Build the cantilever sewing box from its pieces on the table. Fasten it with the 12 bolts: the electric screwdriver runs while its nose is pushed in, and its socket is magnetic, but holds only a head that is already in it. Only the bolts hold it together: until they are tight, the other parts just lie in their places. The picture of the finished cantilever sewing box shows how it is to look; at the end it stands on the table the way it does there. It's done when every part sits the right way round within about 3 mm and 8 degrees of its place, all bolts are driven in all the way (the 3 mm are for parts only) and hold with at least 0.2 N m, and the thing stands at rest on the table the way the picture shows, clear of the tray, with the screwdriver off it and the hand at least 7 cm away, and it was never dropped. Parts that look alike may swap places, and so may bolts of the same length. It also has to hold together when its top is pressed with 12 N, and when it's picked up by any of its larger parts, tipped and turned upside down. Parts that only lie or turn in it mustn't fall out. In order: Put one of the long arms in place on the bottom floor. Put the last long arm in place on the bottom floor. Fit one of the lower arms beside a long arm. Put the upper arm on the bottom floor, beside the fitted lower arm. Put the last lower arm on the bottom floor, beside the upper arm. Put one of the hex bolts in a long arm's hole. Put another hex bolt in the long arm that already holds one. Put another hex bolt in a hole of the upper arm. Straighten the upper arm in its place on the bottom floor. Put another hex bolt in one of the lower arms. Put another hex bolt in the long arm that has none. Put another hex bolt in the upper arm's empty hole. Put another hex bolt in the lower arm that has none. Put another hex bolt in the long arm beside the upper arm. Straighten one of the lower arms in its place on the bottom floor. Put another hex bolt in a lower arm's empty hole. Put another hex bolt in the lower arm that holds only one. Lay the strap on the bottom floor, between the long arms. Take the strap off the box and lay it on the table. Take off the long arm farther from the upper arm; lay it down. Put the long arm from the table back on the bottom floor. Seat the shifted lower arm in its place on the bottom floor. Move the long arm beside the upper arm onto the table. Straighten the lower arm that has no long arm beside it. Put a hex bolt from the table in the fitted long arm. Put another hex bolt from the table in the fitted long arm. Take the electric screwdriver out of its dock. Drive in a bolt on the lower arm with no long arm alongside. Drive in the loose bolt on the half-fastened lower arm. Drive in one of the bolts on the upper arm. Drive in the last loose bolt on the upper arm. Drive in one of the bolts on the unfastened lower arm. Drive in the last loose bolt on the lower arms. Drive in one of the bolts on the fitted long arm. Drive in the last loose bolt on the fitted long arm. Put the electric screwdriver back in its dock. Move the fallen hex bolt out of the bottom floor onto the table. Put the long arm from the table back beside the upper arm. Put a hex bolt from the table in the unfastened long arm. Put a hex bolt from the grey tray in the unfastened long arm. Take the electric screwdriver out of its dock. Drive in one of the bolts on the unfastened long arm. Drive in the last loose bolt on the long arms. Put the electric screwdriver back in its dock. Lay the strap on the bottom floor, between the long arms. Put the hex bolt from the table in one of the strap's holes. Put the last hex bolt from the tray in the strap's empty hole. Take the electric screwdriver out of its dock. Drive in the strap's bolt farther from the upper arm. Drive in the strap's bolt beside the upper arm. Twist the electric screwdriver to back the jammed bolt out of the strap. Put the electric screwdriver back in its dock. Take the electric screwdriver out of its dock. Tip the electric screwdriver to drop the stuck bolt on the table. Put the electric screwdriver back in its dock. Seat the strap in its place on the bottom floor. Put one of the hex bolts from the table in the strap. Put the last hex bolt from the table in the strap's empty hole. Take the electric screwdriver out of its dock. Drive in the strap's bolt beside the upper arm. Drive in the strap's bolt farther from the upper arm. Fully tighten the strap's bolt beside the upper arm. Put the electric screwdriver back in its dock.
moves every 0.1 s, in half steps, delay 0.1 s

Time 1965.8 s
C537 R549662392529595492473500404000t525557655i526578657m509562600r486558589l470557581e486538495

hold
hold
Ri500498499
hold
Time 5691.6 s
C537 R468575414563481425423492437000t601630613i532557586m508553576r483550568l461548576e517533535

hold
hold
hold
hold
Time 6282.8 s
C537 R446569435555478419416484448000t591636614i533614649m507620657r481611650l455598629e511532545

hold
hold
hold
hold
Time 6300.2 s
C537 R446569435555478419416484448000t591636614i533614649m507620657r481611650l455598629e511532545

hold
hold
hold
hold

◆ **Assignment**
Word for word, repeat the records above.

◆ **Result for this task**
Build the cantilever sewing box from its pieces on the table. Fasten it with the 12 bolts: the electric screwdriver runs while its nose is pushed in, and its socket is magnetic, but holds only a head that is already in it. Only the bolts hold it together: until they are tight, the other parts just lie in their places. The picture of the finished cantilever sewing box shows how it is to look; at the end it stands on the table the way it does there. It's done when every part sits the right way round within about 3 mm and 8 degrees of its place, all bolts are driven in all the way (the 3 mm are for parts only) and hold with at least 0.2 N m, and the thing stands at rest on the table the way the picture shows, clear of the tray, with the screwdriver off it and the hand at least 7 cm away, and it was never dropped. Parts that look alike may swap places, and so may bolts of the same length. It also has to hold together when its top is pressed with 12 N, and when it's picked up by any of its larger parts, tipped and turned upside down. Parts that only lie or turn in it mustn't fall out. In order: Put one of the long arms in place on the bottom floor. Put the last long arm in place on the bottom floor. Fit one of the lower arms beside a long arm. Put the upper arm on the bottom floor, beside the fitted lower arm. Put the last lower arm on the bottom floor, beside the upper arm. Put one of the hex bolts in a long arm's hole. Put another hex bolt in the long arm that already holds one. Put another hex bolt in a hole of the upper arm. Straighten the upper arm in its place on the bottom floor. Put another hex bolt in one of the lower arms. Put another hex bolt in the long arm that has none. Put another hex bolt in the upper arm's empty hole. Put another hex bolt in the lower arm that has none. Put another hex bolt in the long arm beside the upper arm. Straighten one of the lower arms in its place on the bottom floor. Put another hex bolt in a lower arm's empty hole. Put another hex bolt in the lower arm that holds only one. Lay the strap on the bottom floor, between the long arms. Take the strap off the box and lay it on the table. Take off the long arm farther from the upper arm; lay it down. Put the long arm from the table back on the bottom floor. Seat the shifted lower arm in its place on the bottom floor. Move the long arm beside the upper arm onto the table. Straighten the lower arm that has no long arm beside it. Put a hex bolt from the table in the fitted long arm. Put another hex bolt from the table in the fitted long arm. Take the electric screwdriver out of its dock. Drive in a bolt on the lower arm with no long arm alongside. Drive in the loose bolt on the half-fastened lower arm. Drive in one of the bolts on the upper arm. Drive in the last loose bolt on the upper arm. Drive in one of the bolts on the unfastened lower arm. Drive in the last loose bolt on the lower arms. Drive in one of the bolts on the fitted long arm. Drive in the last loose bolt on the fitted long arm. Put the electric screwdriver back in its dock. Move the fallen hex bolt out of the bottom floor onto the table. Put the long arm from the table back beside the upper arm. Put a hex bolt from the table in the unfastened long arm. Put a hex bolt from the grey tray in the unfastened long arm. Take the electric screwdriver out of its dock. Drive in one of the bolts on the unfastened long arm. Drive in the last loose bolt on the long arms. Put the electric screwdriver back in its dock. Lay the strap on the bottom floor, between the long arms. Put the hex bolt from the table in one of the strap's holes. Put the last hex bolt from the tray in the strap's empty hole. Take the electric screwdriver out of its dock. Drive in the strap's bolt farther from the upper arm. Drive in the strap's bolt beside the upper arm. Twist the electric screwdriver to back the jammed bolt out of the strap. Put the electric screwdriver back in its dock. Take the electric screwdriver out of its dock. Tip the electric screwdriver to drop the stuck bolt on the table. Put the electric screwdriver back in its dock. Seat the strap in its place on the bottom floor. Put one of the hex bolts from the table in the strap. Put the last hex bolt from the table in the strap's empty hole. Take the electric screwdriver out of its dock. Drive in the strap's bolt beside the upper arm. Drive in the strap's bolt farther from the upper arm. Fully tighten the strap's bolt beside the upper arm. Put the electric screwdriver back in its dock.
moves every 0.1 s, in half steps, delay 0.1 s

Time 1965.8 s
C537 R549662392529595492473500404000t525557655i526578657m509562600r486558589l470557581e486538495

hold
hold
Ri500498499
hold
Time 5691.6 s
C537 R468575414563481425423492437000t601630613i532557586m508553576r483550568l461548576e517533535

hold
hold
hold
hold
Time 6282.8 s
C537 R446569435555478419416484448000t591636614i533614649m507620657r481611650l455598629e511532545

hold
hold
hold
hold
Time 6300.2 s
C537 R446569435555478419416484448000t591636614i533614649m507620657r481611650l455598629e511532545

hold
hold
hold
hold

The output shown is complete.